All the 36 patients were successfully operated on; neither extra additional trocars nor conversion to the open procedure was needed. We had 9 cases with the transitional zone located in the descending colon, where dissection was done to a higher level. Although it is wise to use an additional trocar for ergonometric reasons, the operation underwent smoothly, and no additional instruments were required.
During the past 5 years, single-incision laparoscopy has become increasingly popular among pediatric surgeons to achieve a scarless appearance in regard to cosmetic, self-esteem, self-rating, and socialization skills of the patients.8,9,16,17 From our follow-up of our patients, we obtained excellent cosmetic results in all patients who underwent H-SILEP, with almost no visible scarring, and no parents complained about the scar (Fig. 2).
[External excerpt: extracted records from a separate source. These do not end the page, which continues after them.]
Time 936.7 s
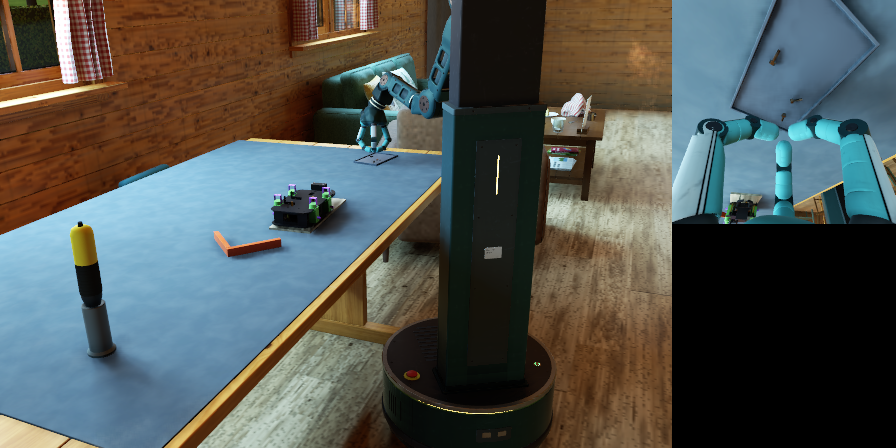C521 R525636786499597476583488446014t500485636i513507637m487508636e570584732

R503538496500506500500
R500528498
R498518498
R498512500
The limitations of this study are mainly due to its retrospective nature and relatively small number of patients. But, this research has demonstrated that H-SILEP has some advantages, can be routinely used in selected cases of HD with the transitional zone up to the descending colon, and is appropriate to the age group of the patients. Continuous improvement of techniques and increased experience might expand the curative spectrum of this procedure.
One of the latest novel techniques consists of the totally transanal laparoendoscopic single-site pull-through colectomy, 18 a combination of minimally invasive laparoendoscopic single-site surgery with the scarless concept of natural orifice translumenal endoscopic surgery, which allows resection of long-segment aganglionosis without an abdominal incision. It has been proven to be safe, effective, and feasible in 3 patients. It offers some advantages: minimal trauma; no abdominal incisions, thus diminishing the postoperative pain and leaving no scars; and a shorter hospital stay. However, it has a greater learning curve with the same disadvantages of single-incision laparoscopic surgery (especially for long-segment aganglionosis): clashing and crossing of the instruments, poor visualization, low manipulability, overstretching of the adjacent structures, and the usage of an expensive TriPort instrument. Similar to our technique, it is a one-stage operation and novel technique, but we think that this technique should be practiced on a large number of patients, in order to provide more benefit regarding clinical outcomes.
Our results demonstrate that the H-SILEP approach is feasible and safe, and it is technically less challenging and has an excellent cosmetic result. Moreover, it is better to use additional instruments for ergonometric reasons.
Footnotes
Disclosure Statement
No competing financial interests exist.